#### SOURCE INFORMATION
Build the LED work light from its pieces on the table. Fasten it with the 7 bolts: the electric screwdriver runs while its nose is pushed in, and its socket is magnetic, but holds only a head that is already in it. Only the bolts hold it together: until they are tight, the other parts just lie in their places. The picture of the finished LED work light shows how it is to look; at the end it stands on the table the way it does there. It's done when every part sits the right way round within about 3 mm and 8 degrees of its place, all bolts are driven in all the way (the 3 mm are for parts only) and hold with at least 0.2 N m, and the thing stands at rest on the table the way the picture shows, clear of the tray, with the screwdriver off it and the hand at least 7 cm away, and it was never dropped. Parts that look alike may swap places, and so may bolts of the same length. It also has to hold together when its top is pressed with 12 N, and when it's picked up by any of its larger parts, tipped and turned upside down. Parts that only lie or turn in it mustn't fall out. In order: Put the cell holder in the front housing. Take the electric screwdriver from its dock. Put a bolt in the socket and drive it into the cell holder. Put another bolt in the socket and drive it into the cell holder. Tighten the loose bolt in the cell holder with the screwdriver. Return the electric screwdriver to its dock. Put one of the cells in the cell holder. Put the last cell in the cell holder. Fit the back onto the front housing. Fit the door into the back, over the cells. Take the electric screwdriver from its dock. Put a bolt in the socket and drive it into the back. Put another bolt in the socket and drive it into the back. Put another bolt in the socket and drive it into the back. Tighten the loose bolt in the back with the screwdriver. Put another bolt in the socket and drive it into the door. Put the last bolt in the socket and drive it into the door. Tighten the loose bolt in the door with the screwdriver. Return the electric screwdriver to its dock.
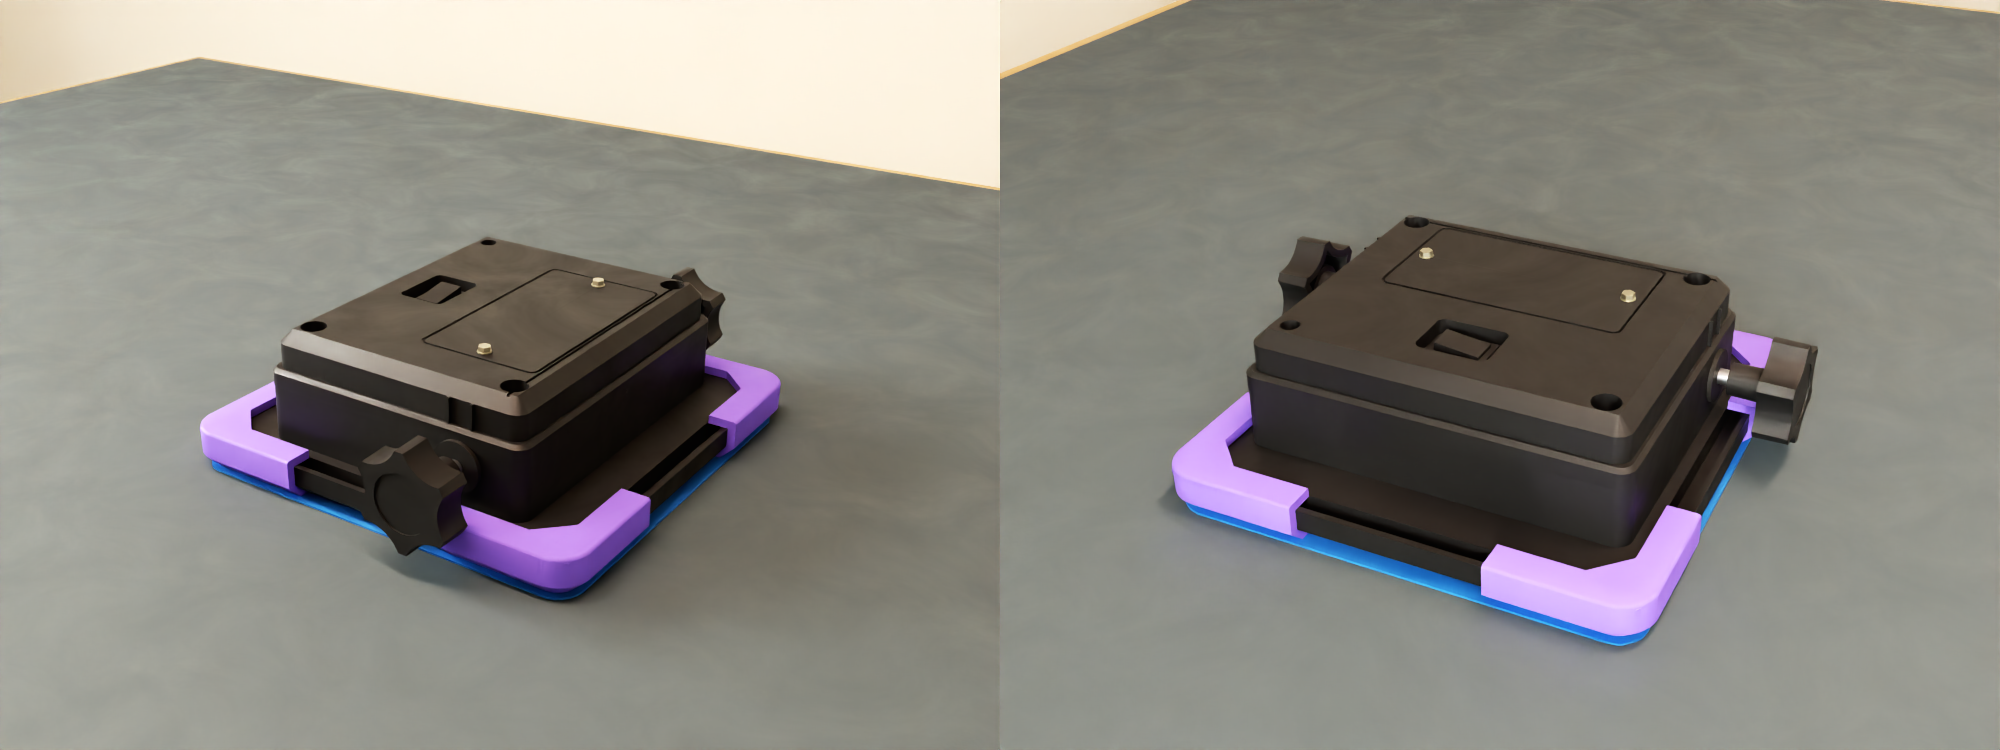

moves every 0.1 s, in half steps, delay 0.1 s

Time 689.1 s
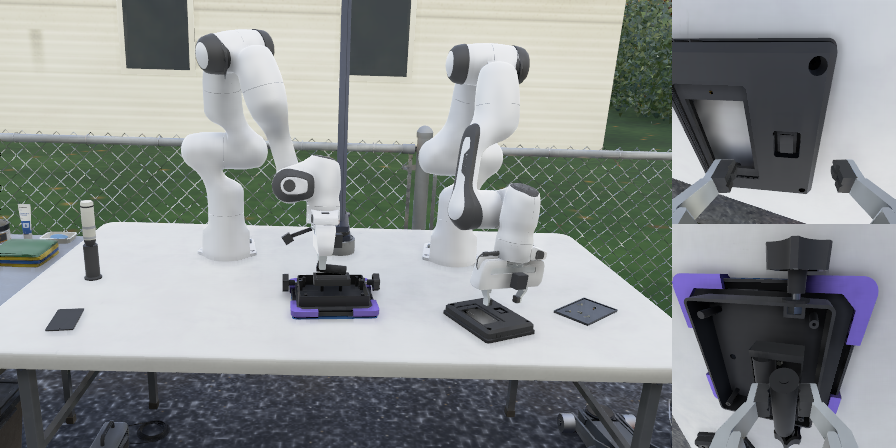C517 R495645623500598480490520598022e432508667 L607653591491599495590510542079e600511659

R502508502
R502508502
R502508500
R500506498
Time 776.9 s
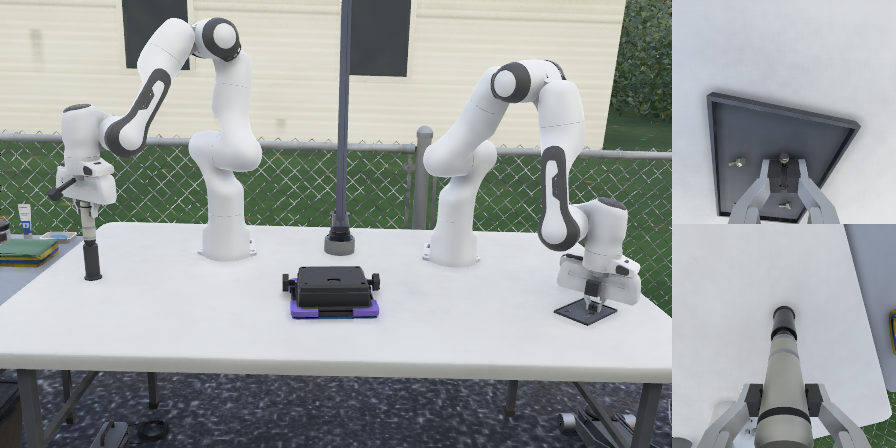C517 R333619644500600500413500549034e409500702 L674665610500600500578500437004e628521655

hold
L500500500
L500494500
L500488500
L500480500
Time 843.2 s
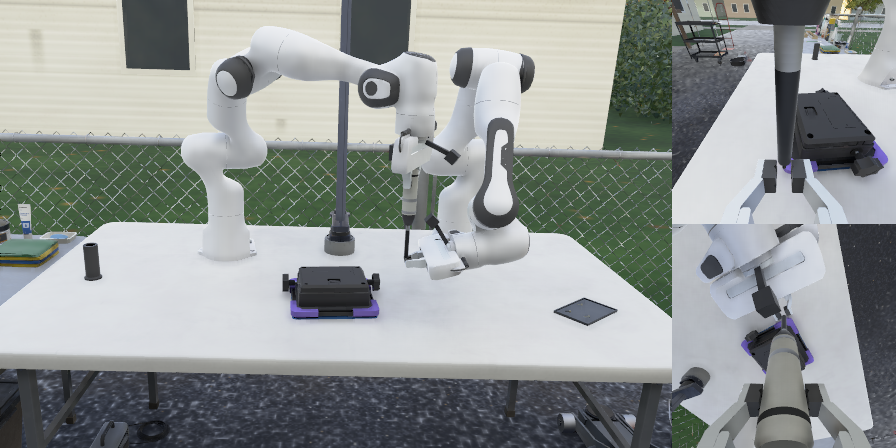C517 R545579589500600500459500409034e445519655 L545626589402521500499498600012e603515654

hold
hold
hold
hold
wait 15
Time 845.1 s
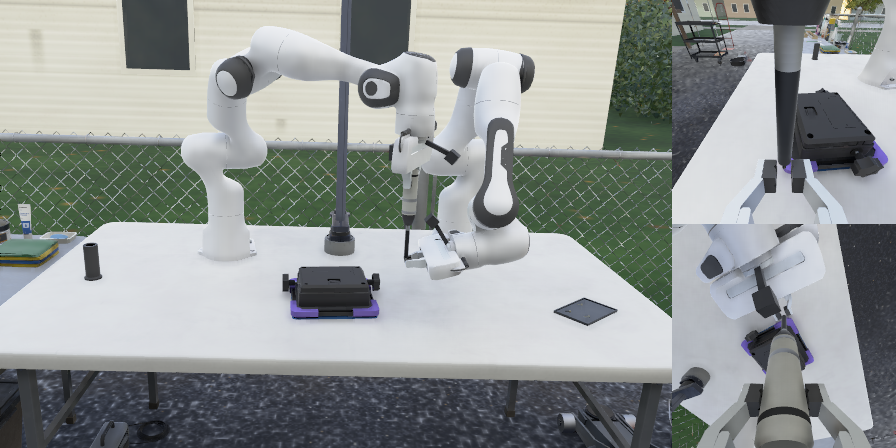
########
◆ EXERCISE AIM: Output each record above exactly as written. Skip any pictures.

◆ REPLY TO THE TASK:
Build the LED work light from its pieces on the table. Fasten it with the 7 bolts: the electric screwdriver runs while its nose is pushed in, and its socket is magnetic, but holds only a head that is already in it. Only the bolts hold it together: until they are tight, the other parts just lie in their places. The picture of the finished LED work light shows how it is to look; at the end it stands on the table the way it does there. It's done when every part sits the right way round within about 3 mm and 8 degrees of its place, all bolts are driven in all the way (the 3 mm are for parts only) and hold with at least 0.2 N m, and the thing stands at rest on the table the way the picture shows, clear of the tray, with the screwdriver off it and the hand at least 7 cm away, and it was never dropped. Parts that look alike may swap places, and so may bolts of the same length. It also has to hold together when its top is pressed with 12 N, and when it's picked up by any of its larger parts, tipped and turned upside down. Parts that only lie or turn in it mustn't fall out. In order: Put the cell holder in the front housing. Take the electric screwdriver from its dock. Put a bolt in the socket and drive it into the cell holder. Put another bolt in the socket and drive it into the cell holder. Tighten the loose bolt in the cell holder with the screwdriver. Return the electric screwdriver to its dock. Put one of the cells in the cell holder. Put the last cell in the cell holder. Fit the back onto the front housing. Fit the door into the back, over the cells. Take the electric screwdriver from its dock. Put a bolt in the socket and drive it into the back. Put another bolt in the socket and drive it into the back. Put another bolt in the socket and drive it into the back. Tighten the loose bolt in the back with the screwdriver. Put another bolt in the socket and drive it into the door. Put the last bolt in the socket and drive it into the door. Tighten the loose bolt in the door with the screwdriver. Return the electric screwdriver to its dock.

moves every 0.1 s, in half steps, delay 0.1 s

Time 689.1 s
C517 R495645623500598480490520598022e432508667 L607653591491599495590510542079e600511659

R502508502
R502508502
R502508500
R500506498
Time 776.9 s
C517 R333619644500600500413500549034e409500702 L674665610500600500578500437004e628521655

hold
L500500500
L500494500
L500488500
L500480500
Time 843.2 s
C517 R545579589500600500459500409034e445519655 L545626589402521500499498600012e603515654

hold
hold
hold
hold
wait 15
Time 845.1 s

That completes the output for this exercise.